In this section, we first investigate the parameter settings of the swarm size
NP and the control parameter
ϕ for EDPSO in
Section 4.1. Then, in
Section 4.2, the proposed EDPSO is extensively compared with several state-of-the-art large-scale algorithms on the two benchmark sets. Lastly, in
Section 4.3, the effectiveness of the additional archive in EDPSO is verified by conducting experiments on the CEC’2010 benchmark set.
In the experiments, for fair comparisons, without being otherwise stated, the maximum number of fitness evaluations is set as 3000 × D (where D is the dimension size) for all algorithms. For each algorithm on each optimization problem, we execute it independently for 30 runs, and then utilize the median, the mean, and the standard deviation (Std) values over the 30 independent runs to evaluate its performance, so that fair and comprehensive comparisons can be made.
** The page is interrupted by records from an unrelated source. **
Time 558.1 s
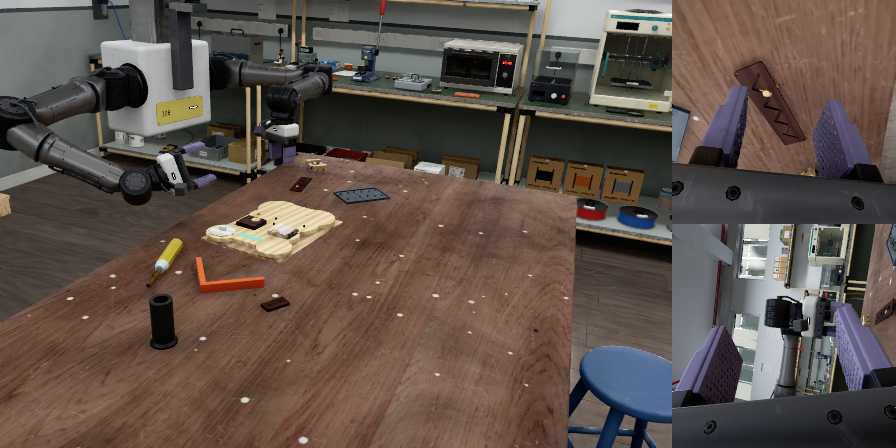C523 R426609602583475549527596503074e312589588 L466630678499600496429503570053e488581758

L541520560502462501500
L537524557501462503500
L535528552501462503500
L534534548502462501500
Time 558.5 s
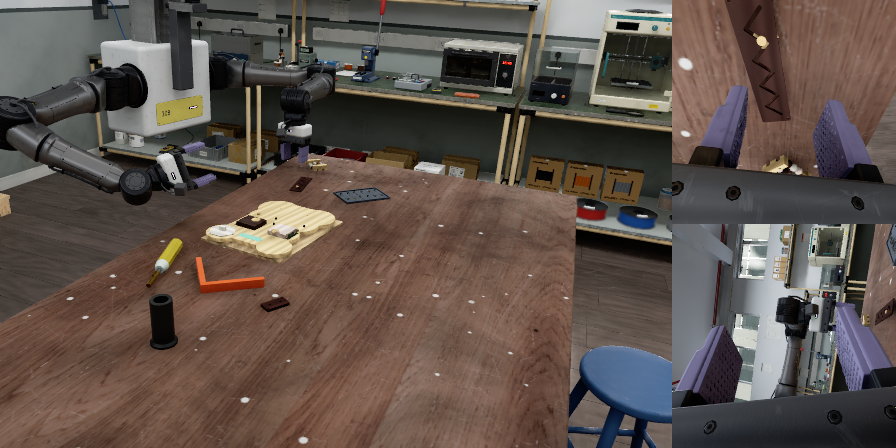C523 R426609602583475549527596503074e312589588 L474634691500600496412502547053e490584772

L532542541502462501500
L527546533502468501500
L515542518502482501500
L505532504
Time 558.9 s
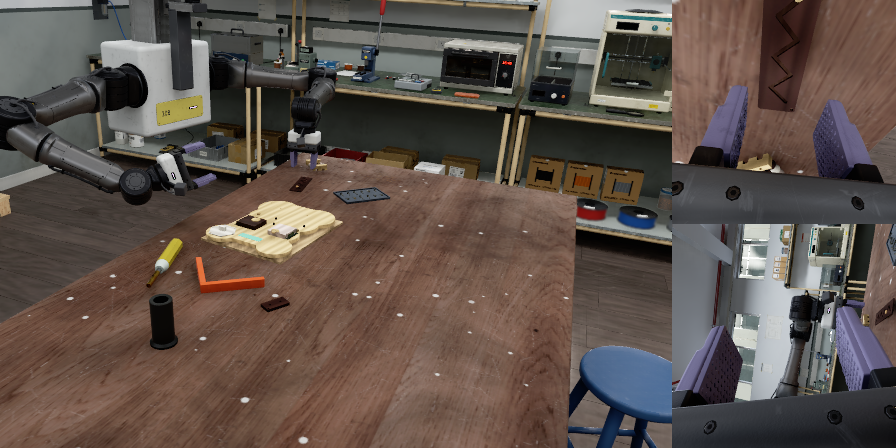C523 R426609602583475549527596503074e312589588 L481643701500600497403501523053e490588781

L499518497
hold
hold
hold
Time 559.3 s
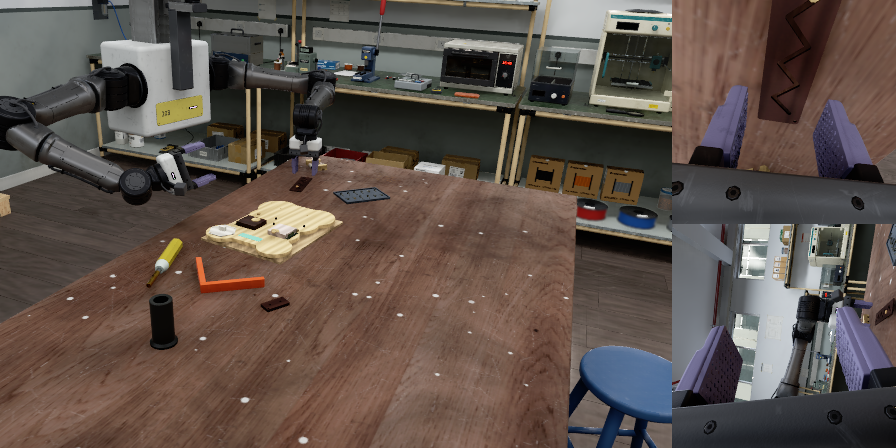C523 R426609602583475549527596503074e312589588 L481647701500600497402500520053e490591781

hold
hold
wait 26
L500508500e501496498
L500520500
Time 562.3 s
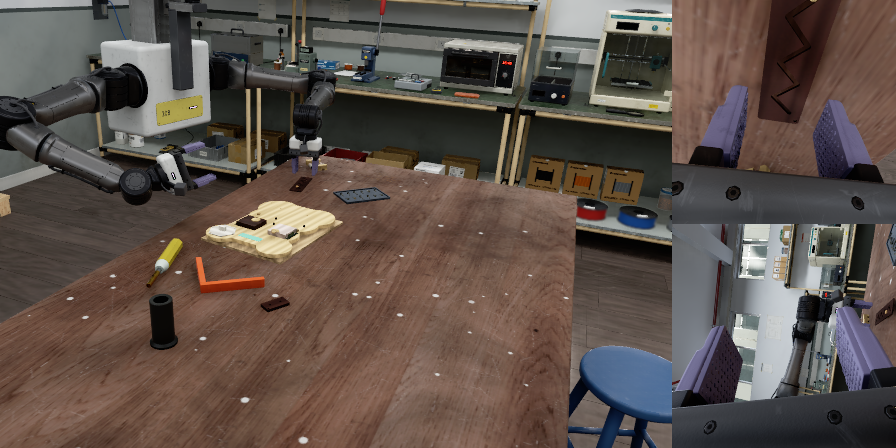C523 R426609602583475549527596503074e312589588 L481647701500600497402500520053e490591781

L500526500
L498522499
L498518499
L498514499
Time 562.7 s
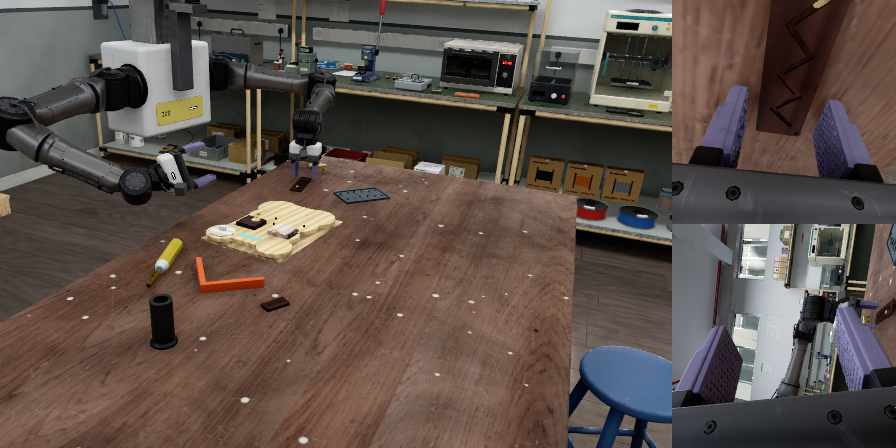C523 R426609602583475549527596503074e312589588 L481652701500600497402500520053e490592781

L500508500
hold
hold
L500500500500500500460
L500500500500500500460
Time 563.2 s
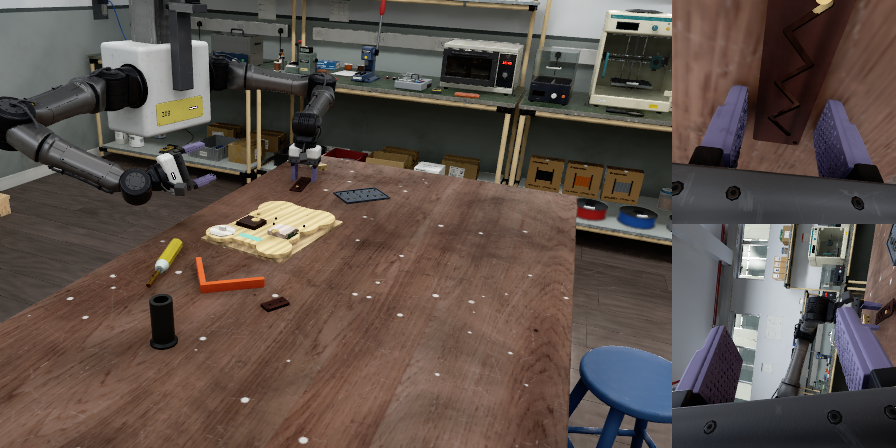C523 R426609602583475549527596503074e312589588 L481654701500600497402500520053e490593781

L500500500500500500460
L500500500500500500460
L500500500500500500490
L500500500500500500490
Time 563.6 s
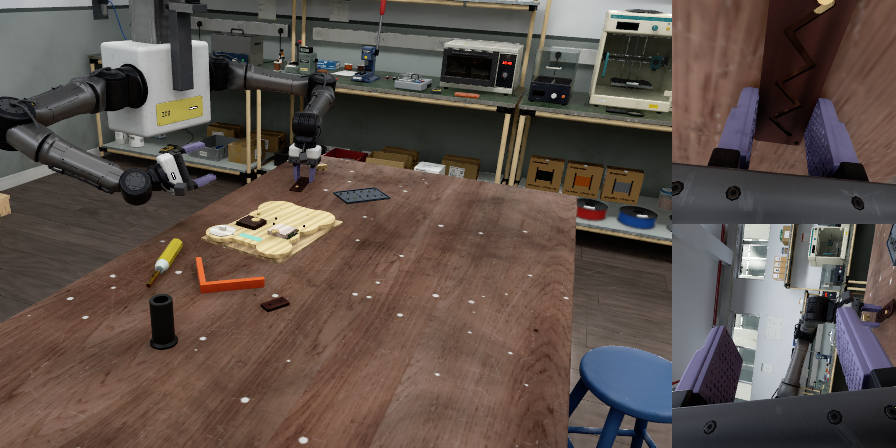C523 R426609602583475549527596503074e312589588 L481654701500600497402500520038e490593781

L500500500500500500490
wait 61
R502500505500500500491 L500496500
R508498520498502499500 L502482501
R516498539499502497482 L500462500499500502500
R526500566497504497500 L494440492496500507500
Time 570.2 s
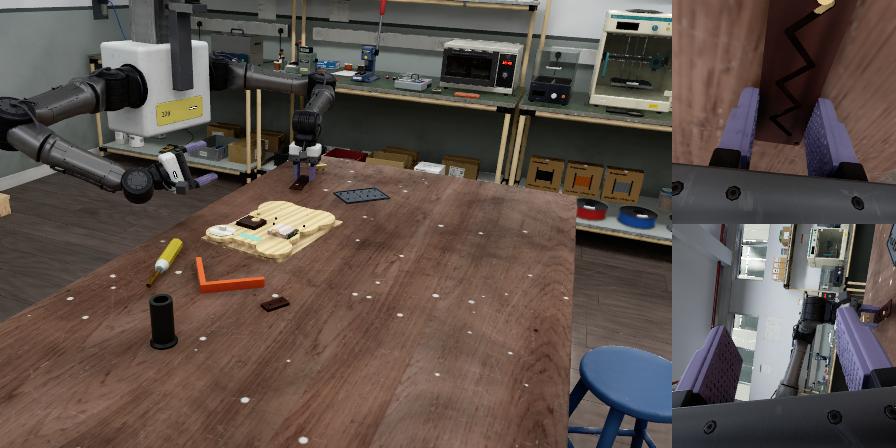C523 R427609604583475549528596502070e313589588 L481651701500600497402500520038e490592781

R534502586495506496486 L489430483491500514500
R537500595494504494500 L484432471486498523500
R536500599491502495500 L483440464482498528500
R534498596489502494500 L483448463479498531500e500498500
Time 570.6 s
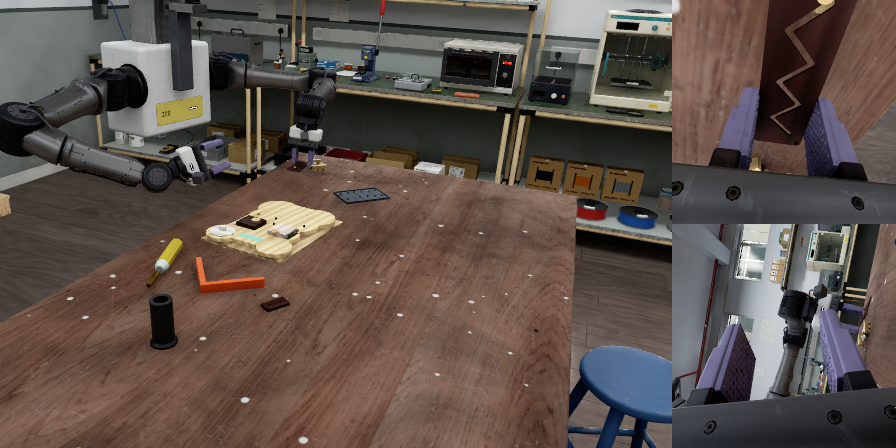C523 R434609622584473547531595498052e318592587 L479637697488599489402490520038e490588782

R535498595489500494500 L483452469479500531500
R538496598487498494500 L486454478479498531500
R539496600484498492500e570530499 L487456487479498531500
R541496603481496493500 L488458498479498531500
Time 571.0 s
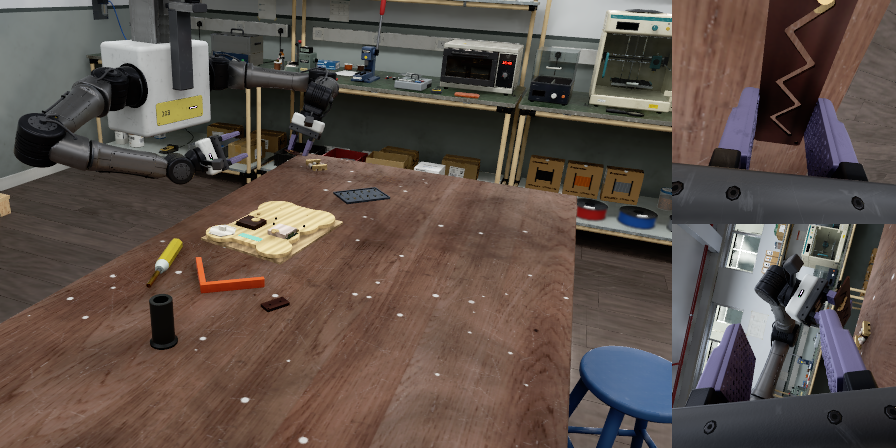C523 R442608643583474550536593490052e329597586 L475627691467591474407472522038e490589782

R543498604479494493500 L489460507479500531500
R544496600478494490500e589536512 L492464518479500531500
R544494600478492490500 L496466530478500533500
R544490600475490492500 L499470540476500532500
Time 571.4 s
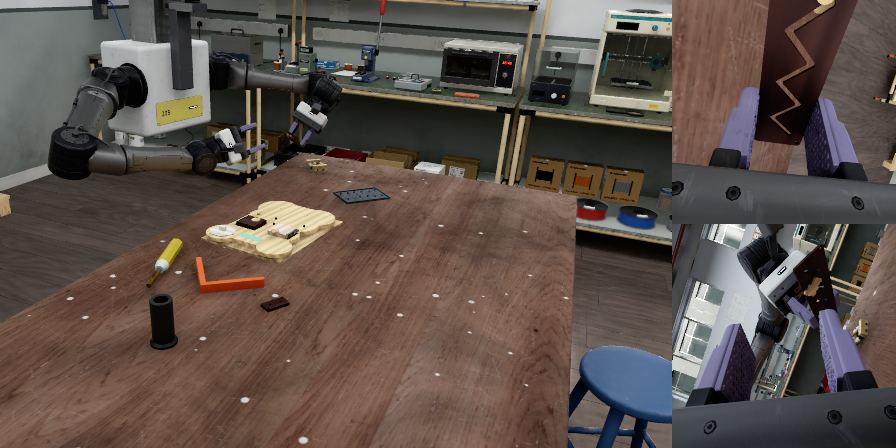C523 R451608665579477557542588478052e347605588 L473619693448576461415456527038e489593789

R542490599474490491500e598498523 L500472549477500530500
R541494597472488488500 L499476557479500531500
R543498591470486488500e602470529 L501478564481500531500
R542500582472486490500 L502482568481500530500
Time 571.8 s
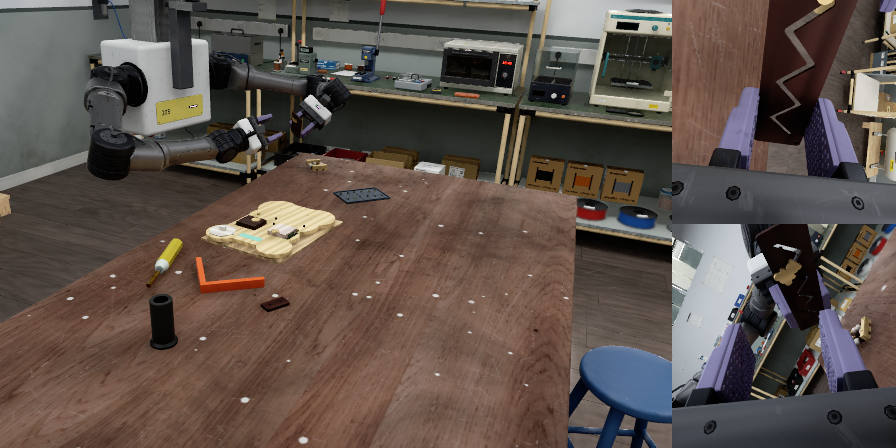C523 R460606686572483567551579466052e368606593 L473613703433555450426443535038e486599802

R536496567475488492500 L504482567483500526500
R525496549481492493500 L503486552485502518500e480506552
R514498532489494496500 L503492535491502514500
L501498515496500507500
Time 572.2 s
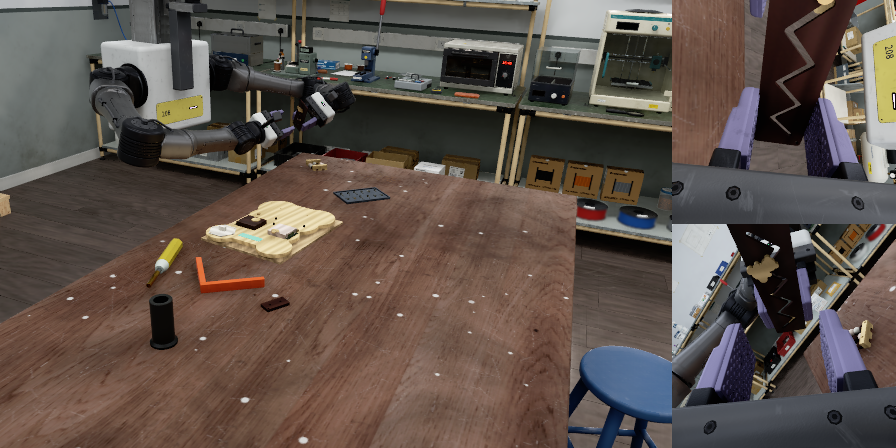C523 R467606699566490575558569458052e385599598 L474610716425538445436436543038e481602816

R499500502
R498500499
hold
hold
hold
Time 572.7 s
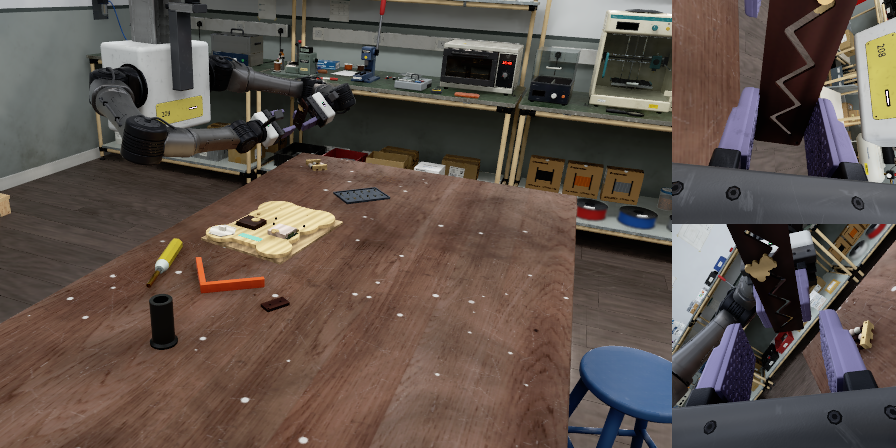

In addition, to tell whether there is significant difference between the proposed EDPSO and the compared methods, we run the Wilcoxon rank-sum test at the significance level of “α = 0.05” to compare the performance of EDPSO with that of each compared algorithm on each problem. Furthermore, to compare the overall performance of different algorithms on one whole benchmark set, we also conduct the Friedman test at the significance level of “α = 0.05” on each benchmark set.
4.1. Parameter Settings
In the proposed EDPSO, two parameters, namely the swarm size
NP and the control parameter
ϕ, are needed to fine-tune. Therefore, to find suitable settings for these two parameters for EDPSO, we conduct experiments on the CEC’2010 set by varying
NP from 500 to 1000, and
ϕ from 0.1 to 0.9 for EDPSO. The comparison results among these settings are shown in
Table 1. In particular, in this table, the best results among different settings of
ϕ under the same setting of
NP are highlighted in bold. The average rank of each configuration of
ϕ under the same setting of
NP obtained by the Friedman test is also presented in the last row of each part in
Table 1.
From
Table 3, we can obtain the following findings. (1) For different settings of
NP, we find that when
NP ranges from 500 to 800, the most suitable
ϕ is 0.4; when it ranges from 900 to 1000, the most suitable
ϕ is 0.3. This indicates that the setting of
ϕ is not so closely related to
NP. (2) Furthermore, we find that neither a too small
ϕ nor a too large
ϕ is suitable for EDPSO. This is because a too small
ϕ decreases the influence of the second exemplar on the updated particle, leading to the updated particle greedily approaching the promising area where the first exemplar is located. In this case, once the first exemplar falls into local areas, the updated particle likely falls into local basins as well. Therefore, the algorithm likely encounters premature convergence. On the contrary, a too large
ϕ increases the influence of the second exemplar, leading to the updated particle being dragged too far away from promising areas. In this situation, the convergence of the swarm slows down. (3) It is observed that a relatively large
NP is preferred for EDPSO to achieve good performance. This is because a small
NP cannot afford enough diversity for the algorithm to explore the solution space. However, a too large
NP (such as
NP = 900 or 1000) is not beneficial for EDPSO to achieve good performance because too high diversity is afforded, leading to that the convergence of the swarm slows down.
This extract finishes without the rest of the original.